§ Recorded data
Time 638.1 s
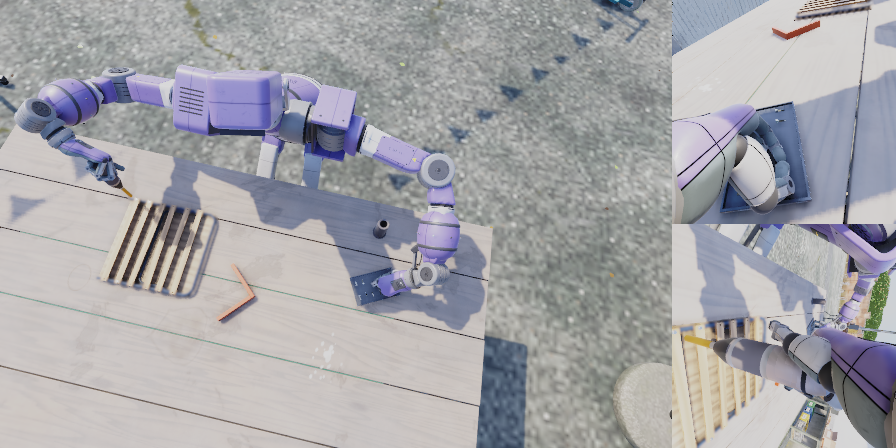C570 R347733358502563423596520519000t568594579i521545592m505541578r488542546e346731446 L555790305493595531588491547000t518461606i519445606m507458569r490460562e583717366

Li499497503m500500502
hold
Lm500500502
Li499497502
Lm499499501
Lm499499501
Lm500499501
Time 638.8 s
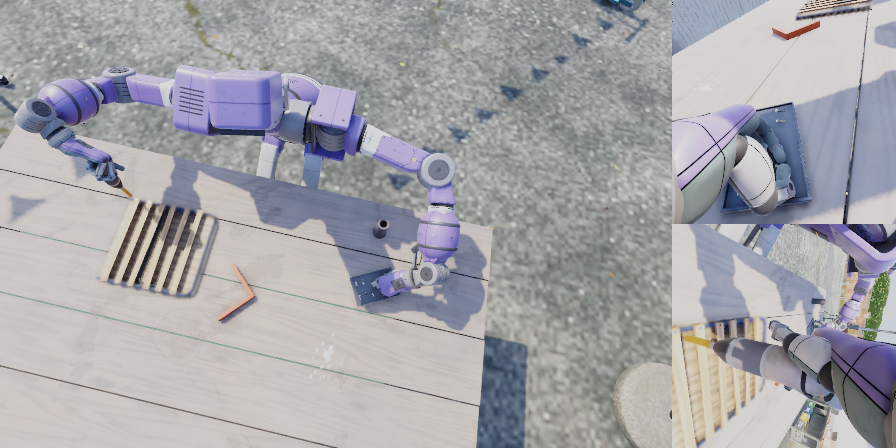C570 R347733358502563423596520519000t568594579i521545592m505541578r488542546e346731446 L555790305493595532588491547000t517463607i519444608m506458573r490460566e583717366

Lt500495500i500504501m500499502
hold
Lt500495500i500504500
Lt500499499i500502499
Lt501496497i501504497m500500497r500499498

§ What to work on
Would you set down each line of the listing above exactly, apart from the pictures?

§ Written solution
Time 638.1 s
C570 R347733358502563423596520519000t568594579i521545592m505541578r488542546e346731446 L555790305493595531588491547000t518461606i519445606m507458569r490460562e583717366

Li499497503m500500502
hold
Lm500500502
Li499497502
Lm499499501
Lm499499501
Lm500499501
Time 638.8 s
C570 R347733358502563423596520519000t568594579i521545592m505541578r488542546e346731446 L555790305493595532588491547000t517463607i519444608m506458573r490460566e583717366

Lt500495500i500504501m500499502
hold
Lt500495500i500504500
Lt500499499i500502499
Lt501496497i501504497m500500497r500499498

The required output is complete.